Though this may seem a pessimistic judgment, it is important to recall that: a) Nigerian money managers last received a risk-free (i.e. government-issued) return above the rate of inflation in 2019, and b) things have actually been getting better since the dark days (alternatively, the liquidity-infested days) of 2020. We expect this trend to continue.

FGN bond rates
For all the ups and downs in the short-term money markets, the signs from the FGN bond market are that rates are indeed trending upwards, with the average yield-to-maturity of FGN bonds rising by just over one percentage point during the first four months of this year.

A low level of T-bill and FGN bond redemption combined with what we believe will be quite a high level of T-bill and FGN bond issuance may well continue to see FGN bond rates rise.

A feature of this trend is that the Naira risk-free yield curve has resumed its familiar shape, with a gentle slope from left to right, indicating a small premium available for holding long-term bonds. While this is not the place to debate the meaning of a gentle yield curve our point is that there has been a profound change since 2020 and 2021.

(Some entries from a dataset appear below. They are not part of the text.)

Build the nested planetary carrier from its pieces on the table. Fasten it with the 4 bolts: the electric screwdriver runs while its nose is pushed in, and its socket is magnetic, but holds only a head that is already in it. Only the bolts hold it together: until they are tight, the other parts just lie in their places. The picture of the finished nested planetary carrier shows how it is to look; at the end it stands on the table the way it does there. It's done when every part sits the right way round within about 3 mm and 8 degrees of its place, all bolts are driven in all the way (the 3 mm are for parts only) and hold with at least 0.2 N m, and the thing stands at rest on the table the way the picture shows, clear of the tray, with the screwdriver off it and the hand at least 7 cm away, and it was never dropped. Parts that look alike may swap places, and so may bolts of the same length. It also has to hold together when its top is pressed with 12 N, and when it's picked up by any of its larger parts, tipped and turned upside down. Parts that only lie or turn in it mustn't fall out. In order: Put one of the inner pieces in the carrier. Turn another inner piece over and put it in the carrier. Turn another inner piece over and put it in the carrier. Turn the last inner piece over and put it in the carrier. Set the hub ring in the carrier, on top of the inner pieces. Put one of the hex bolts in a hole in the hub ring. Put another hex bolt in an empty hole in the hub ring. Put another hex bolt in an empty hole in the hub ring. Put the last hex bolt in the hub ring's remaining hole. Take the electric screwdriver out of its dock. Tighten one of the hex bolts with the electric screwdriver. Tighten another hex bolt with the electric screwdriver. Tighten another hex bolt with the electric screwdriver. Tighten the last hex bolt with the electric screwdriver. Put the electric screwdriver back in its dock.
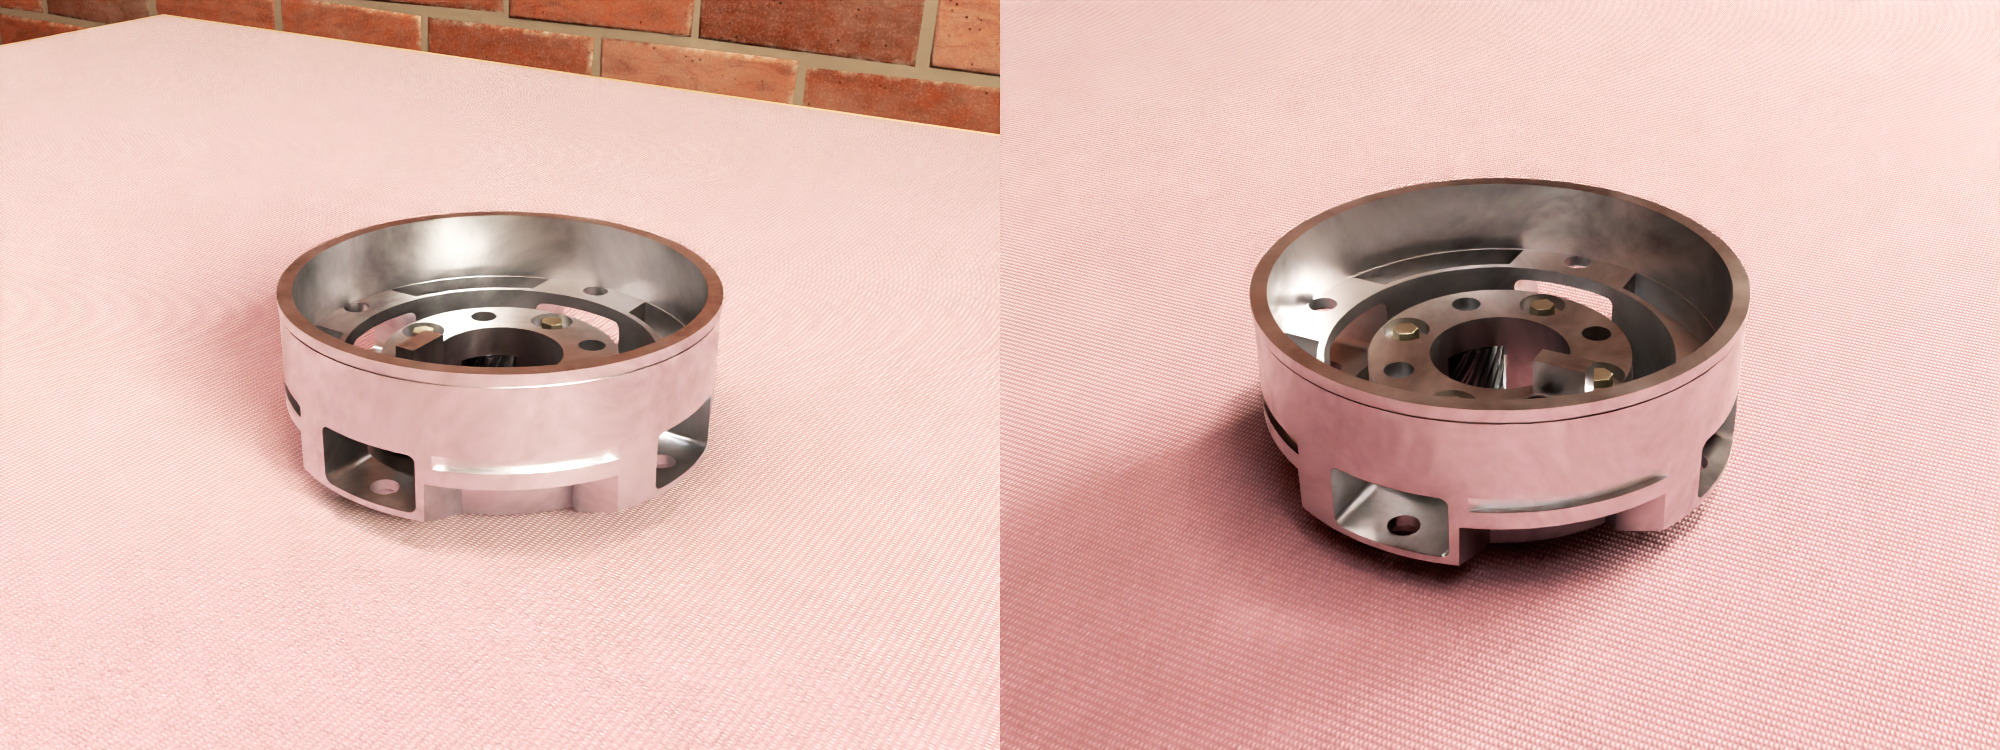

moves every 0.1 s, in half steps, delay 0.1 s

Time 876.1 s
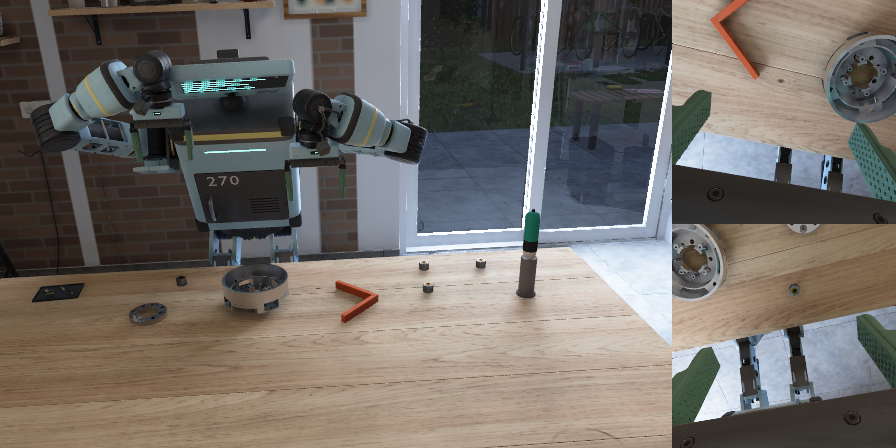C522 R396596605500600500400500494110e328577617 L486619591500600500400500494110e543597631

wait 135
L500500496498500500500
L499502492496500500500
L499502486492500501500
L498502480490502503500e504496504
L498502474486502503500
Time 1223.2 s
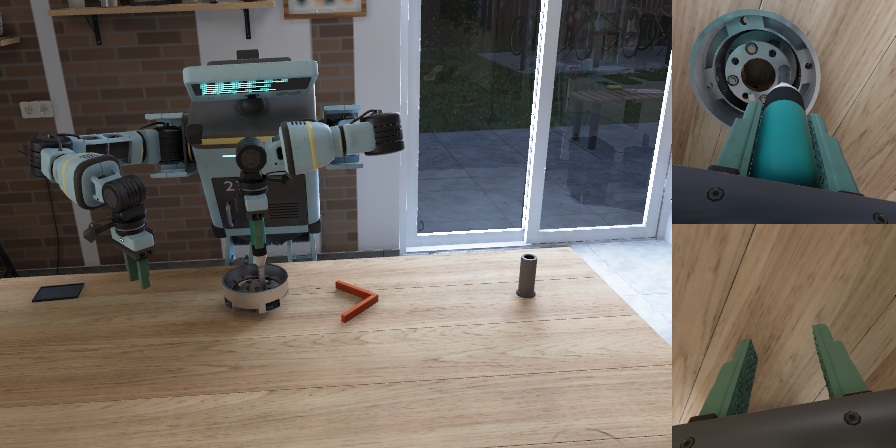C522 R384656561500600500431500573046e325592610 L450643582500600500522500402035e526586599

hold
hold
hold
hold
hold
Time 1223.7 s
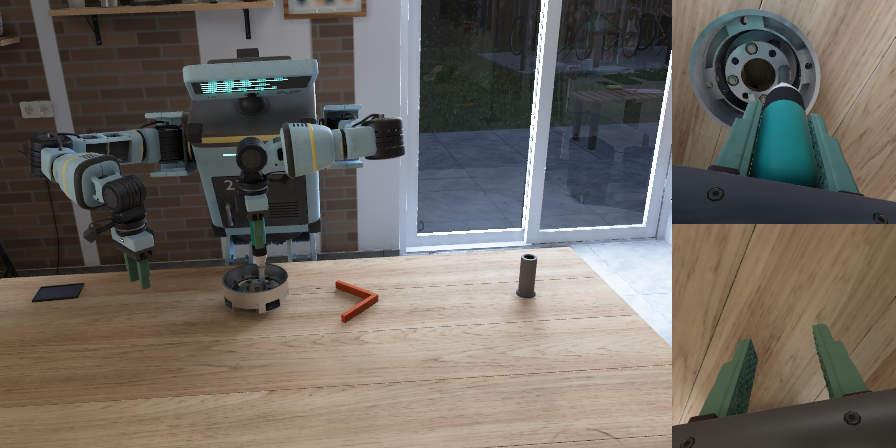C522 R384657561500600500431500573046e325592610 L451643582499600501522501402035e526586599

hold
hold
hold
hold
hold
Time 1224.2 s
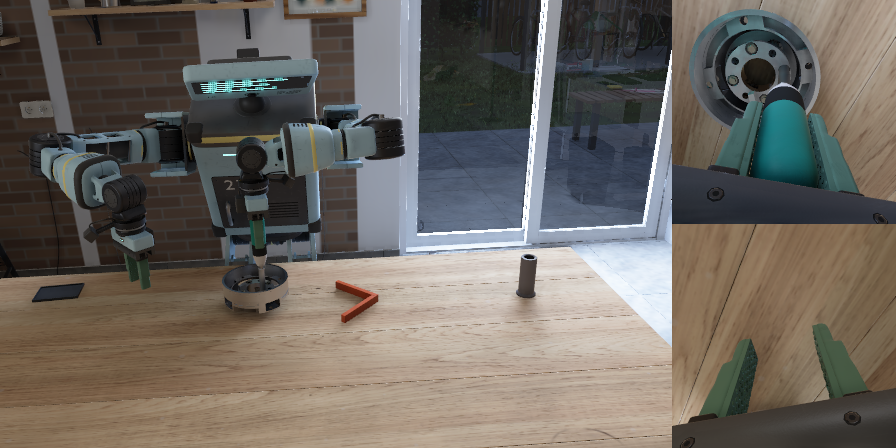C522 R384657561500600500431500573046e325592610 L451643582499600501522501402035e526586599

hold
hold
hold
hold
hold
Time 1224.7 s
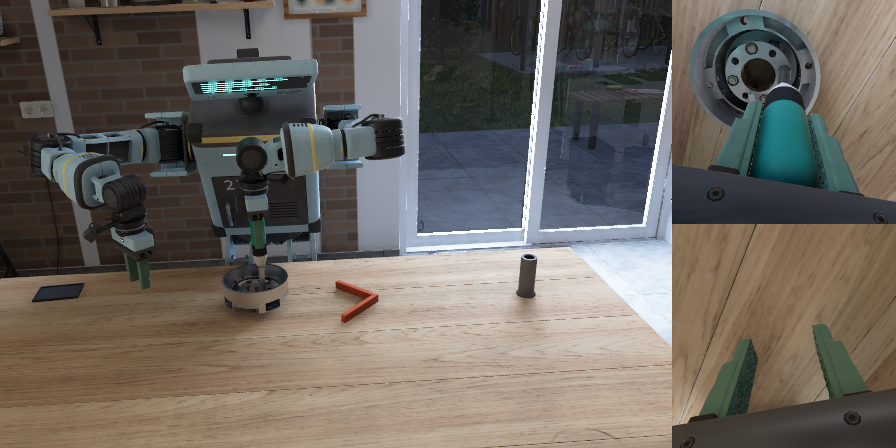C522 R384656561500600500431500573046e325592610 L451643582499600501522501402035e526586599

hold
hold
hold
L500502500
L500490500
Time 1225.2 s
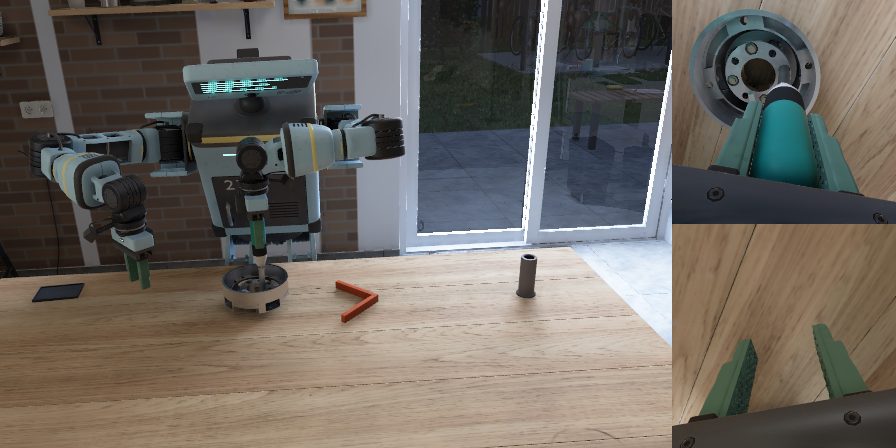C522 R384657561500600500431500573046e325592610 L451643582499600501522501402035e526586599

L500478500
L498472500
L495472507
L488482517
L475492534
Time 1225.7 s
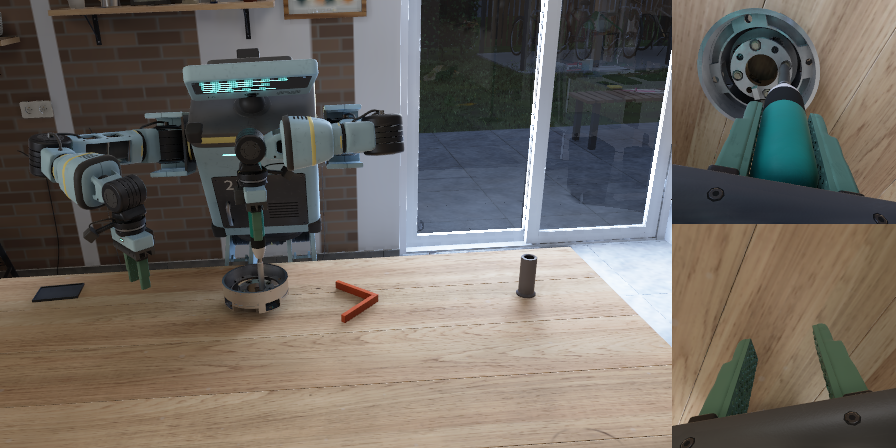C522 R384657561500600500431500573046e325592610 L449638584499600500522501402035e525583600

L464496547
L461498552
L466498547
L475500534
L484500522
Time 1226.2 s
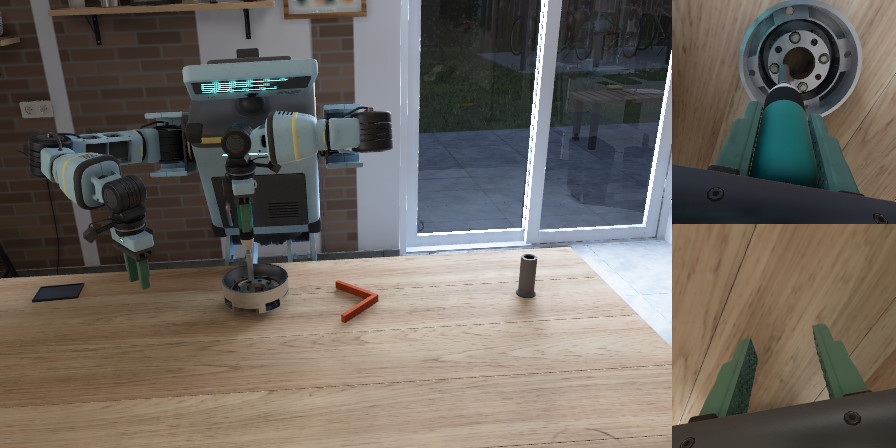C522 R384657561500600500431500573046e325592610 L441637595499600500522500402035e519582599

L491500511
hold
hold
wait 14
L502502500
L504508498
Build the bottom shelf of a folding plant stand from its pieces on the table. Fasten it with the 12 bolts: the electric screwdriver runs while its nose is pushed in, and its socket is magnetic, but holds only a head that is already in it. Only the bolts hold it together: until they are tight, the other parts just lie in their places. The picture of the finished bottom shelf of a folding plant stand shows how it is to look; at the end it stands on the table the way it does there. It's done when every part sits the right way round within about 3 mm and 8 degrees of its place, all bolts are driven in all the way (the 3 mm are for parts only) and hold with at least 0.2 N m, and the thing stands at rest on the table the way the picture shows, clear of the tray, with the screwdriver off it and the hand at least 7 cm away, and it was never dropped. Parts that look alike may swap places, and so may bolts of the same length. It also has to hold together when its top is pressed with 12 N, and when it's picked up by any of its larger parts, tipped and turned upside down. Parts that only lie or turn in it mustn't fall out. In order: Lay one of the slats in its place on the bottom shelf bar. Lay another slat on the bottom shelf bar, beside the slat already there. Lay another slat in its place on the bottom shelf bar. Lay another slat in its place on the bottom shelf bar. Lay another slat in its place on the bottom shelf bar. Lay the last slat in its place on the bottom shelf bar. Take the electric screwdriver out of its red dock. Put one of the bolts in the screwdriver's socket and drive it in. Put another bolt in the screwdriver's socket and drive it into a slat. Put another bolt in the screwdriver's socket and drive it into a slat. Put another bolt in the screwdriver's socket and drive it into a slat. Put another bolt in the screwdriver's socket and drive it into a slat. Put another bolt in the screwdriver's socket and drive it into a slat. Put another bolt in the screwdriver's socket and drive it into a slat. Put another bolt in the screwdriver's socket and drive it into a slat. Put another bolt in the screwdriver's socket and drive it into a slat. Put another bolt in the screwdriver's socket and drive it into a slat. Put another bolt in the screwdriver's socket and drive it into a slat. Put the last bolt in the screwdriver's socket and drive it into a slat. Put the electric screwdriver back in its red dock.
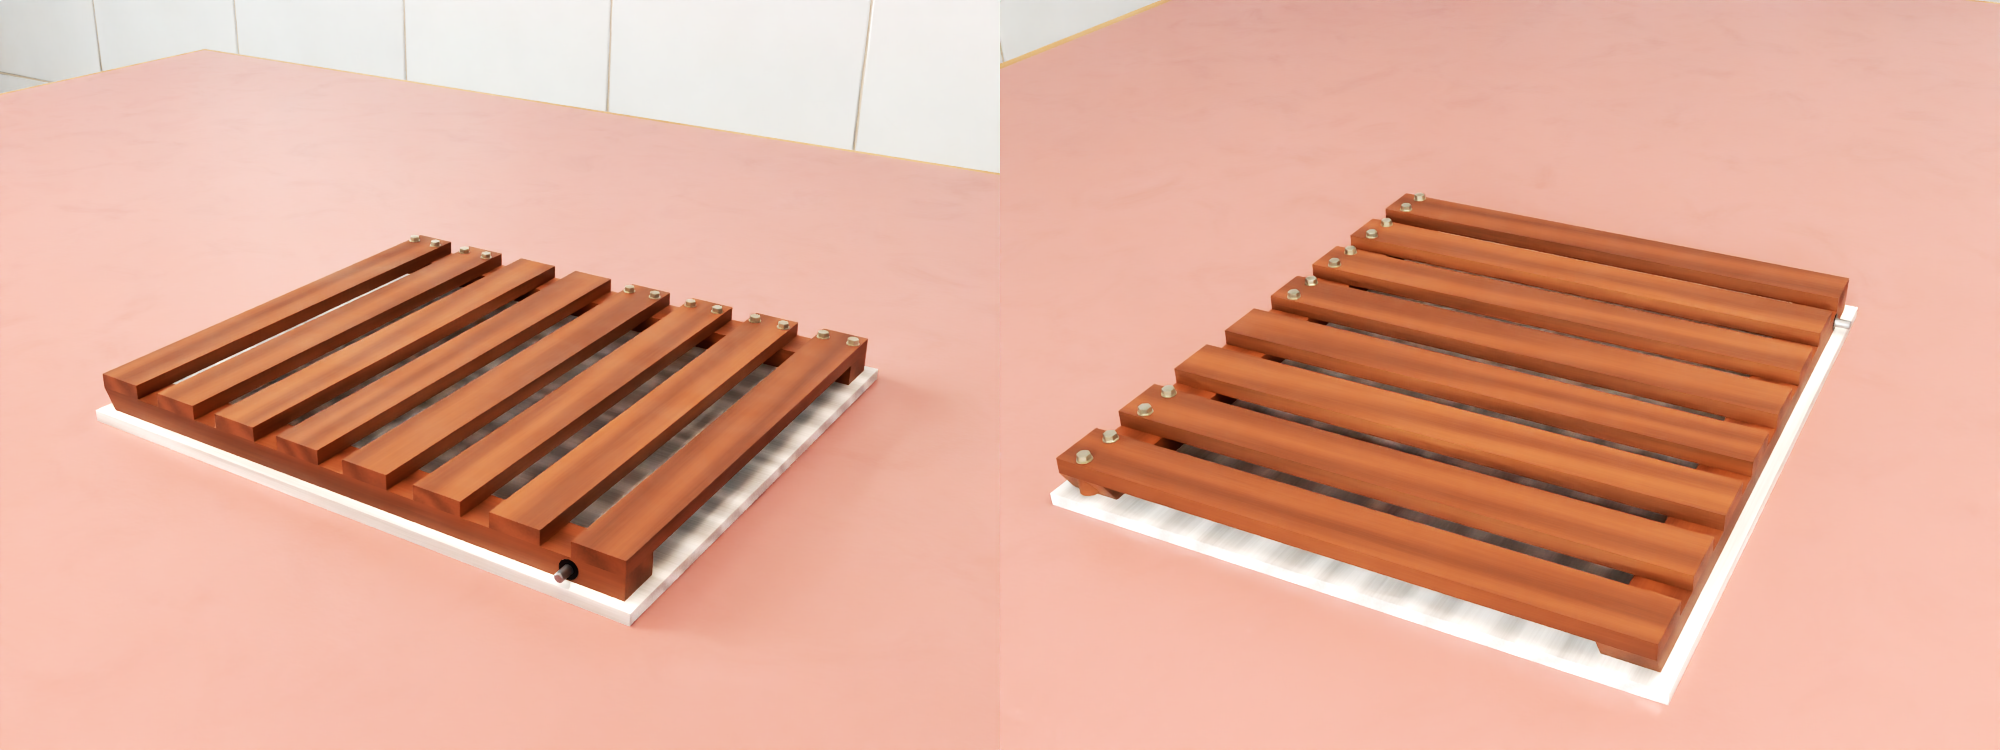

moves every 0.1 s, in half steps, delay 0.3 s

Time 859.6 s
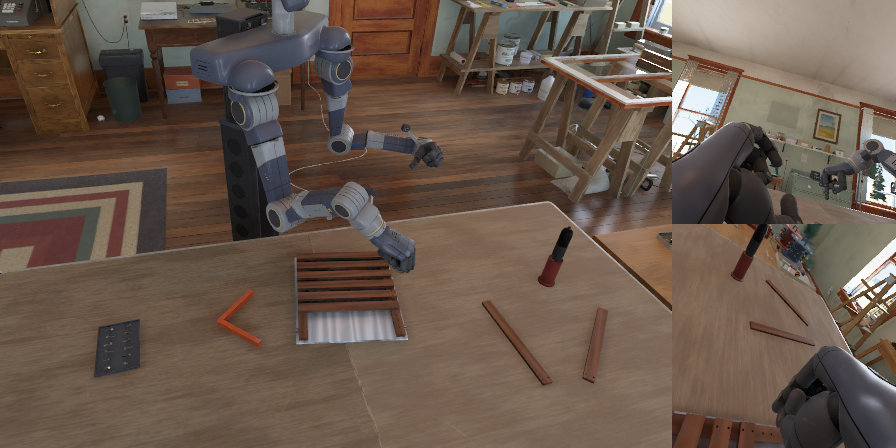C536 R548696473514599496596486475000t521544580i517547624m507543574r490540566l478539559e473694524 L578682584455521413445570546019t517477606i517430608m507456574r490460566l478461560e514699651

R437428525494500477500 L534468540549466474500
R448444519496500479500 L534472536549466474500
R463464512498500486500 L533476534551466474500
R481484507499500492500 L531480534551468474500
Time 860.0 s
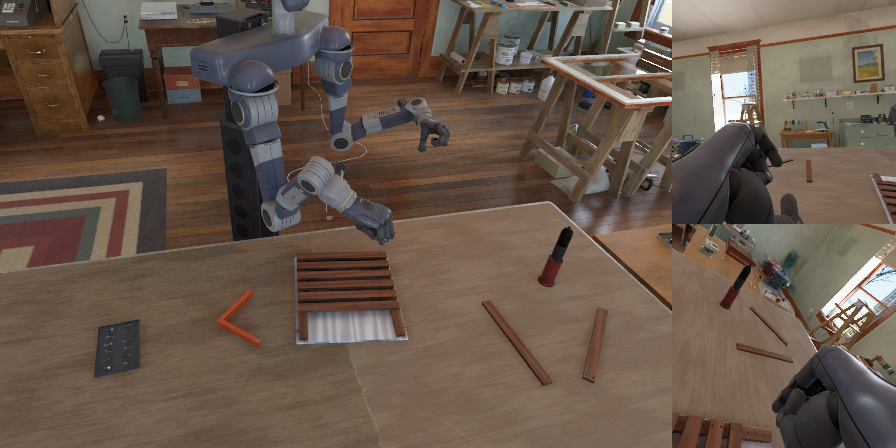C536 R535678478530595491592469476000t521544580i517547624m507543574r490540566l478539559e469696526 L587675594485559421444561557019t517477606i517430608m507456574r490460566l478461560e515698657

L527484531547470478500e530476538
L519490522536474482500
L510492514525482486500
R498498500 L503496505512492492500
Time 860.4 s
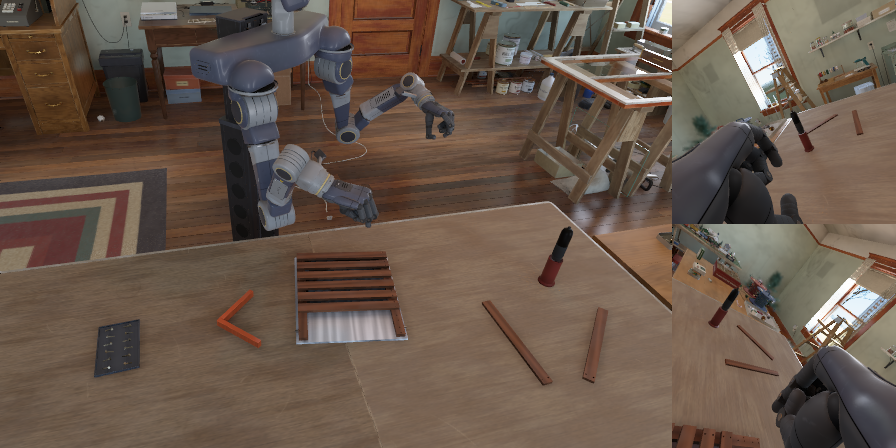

Anyone who was active in Naira fixed income markets for several years prior to 2019 will agree that this was the shape of the yield curve for many
years.

This is not to say that normal (i.e. pre-2019) money market conditions have returned: far from it.

The collapse of the domestic Open Market Operation (OMO) market (in late 2019), the large-scale (though not total) withdrawal of foreign investors from Naira-denominated fixed income markets, changes in the foreign exchange regime, the loan-to-deposit (LDR) policy applied to banks (during 2020) and, above all, the increase in the CRR has changed the market in ways that will be difficult to reverse.

The appearance of normality is deceptive. The market is taking shape every day.